また1人の臨床医としていく生きていくのではなく、医療政策など社会医学分野に興味がある場合には、行政機関で働いたり、ときには留学しなければならないこともあるでしょう。

先の岡山大学の例では、学生時代の金銭的な優遇と引き換えに、貸与期間の1.5倍の期間、つまり9年間ものあいだ、県が指定する医療機関で働かなければなりません

これを忠実に実行するとなれば、一臨床医として働くこと以外のキャリアを描くのはなかなか困難であり、先に述べたようにプライベートに関してもかなりの制限が出るでしょう。

自由はお金では買えない

これを1500万円で強制しようとするのは、少し無理があるように思います。

私だったら、多分1億円もらっても自分の勤務地の自由を売り渡すことはないと思います。。。流石に2億円だとちょっと考えますが。
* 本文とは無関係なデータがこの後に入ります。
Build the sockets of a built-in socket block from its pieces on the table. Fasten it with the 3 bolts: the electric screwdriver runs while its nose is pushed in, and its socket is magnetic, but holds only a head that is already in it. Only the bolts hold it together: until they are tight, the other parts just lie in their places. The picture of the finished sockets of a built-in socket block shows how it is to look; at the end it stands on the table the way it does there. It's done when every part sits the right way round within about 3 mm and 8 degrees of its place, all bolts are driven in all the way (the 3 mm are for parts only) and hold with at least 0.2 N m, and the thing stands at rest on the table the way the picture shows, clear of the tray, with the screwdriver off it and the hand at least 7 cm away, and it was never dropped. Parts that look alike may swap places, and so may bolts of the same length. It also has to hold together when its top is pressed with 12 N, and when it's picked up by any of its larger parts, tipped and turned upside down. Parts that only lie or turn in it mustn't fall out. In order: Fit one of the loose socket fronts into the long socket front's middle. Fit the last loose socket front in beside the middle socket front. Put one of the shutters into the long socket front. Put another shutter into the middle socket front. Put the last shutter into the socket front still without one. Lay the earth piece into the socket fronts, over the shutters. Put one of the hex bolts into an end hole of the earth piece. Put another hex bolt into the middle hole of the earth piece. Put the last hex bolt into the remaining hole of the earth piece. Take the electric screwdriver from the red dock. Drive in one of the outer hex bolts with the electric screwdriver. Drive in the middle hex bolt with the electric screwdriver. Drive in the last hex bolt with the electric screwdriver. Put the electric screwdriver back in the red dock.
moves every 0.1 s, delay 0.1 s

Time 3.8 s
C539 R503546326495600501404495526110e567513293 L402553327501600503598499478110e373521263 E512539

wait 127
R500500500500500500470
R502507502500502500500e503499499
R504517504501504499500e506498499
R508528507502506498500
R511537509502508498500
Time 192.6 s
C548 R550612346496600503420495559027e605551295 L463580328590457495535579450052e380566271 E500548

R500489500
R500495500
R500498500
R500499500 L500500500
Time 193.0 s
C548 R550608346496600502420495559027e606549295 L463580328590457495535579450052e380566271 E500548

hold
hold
それだけ医者は経済的に自由があり、自由とは高価なものなのでしょう。

地域枠の学生を病院・医療界全体で囲い込む動き

医学部の卒業後に何らかの制限が加えられるのは、結構なデメリットではないでしょうか。

だったら、卒業して無理やり違う都道府県で働けば良いじゃないか、と考えたいものですが、実際はそう簡単ではないみたいですね。

最近聞いたところによると、あるA大学病院では、他のB大学医学部の地域枠で入学、卒業した研修医について、A大学病院での勤務をする場合には、B大学病院の許可証が必要との事でした。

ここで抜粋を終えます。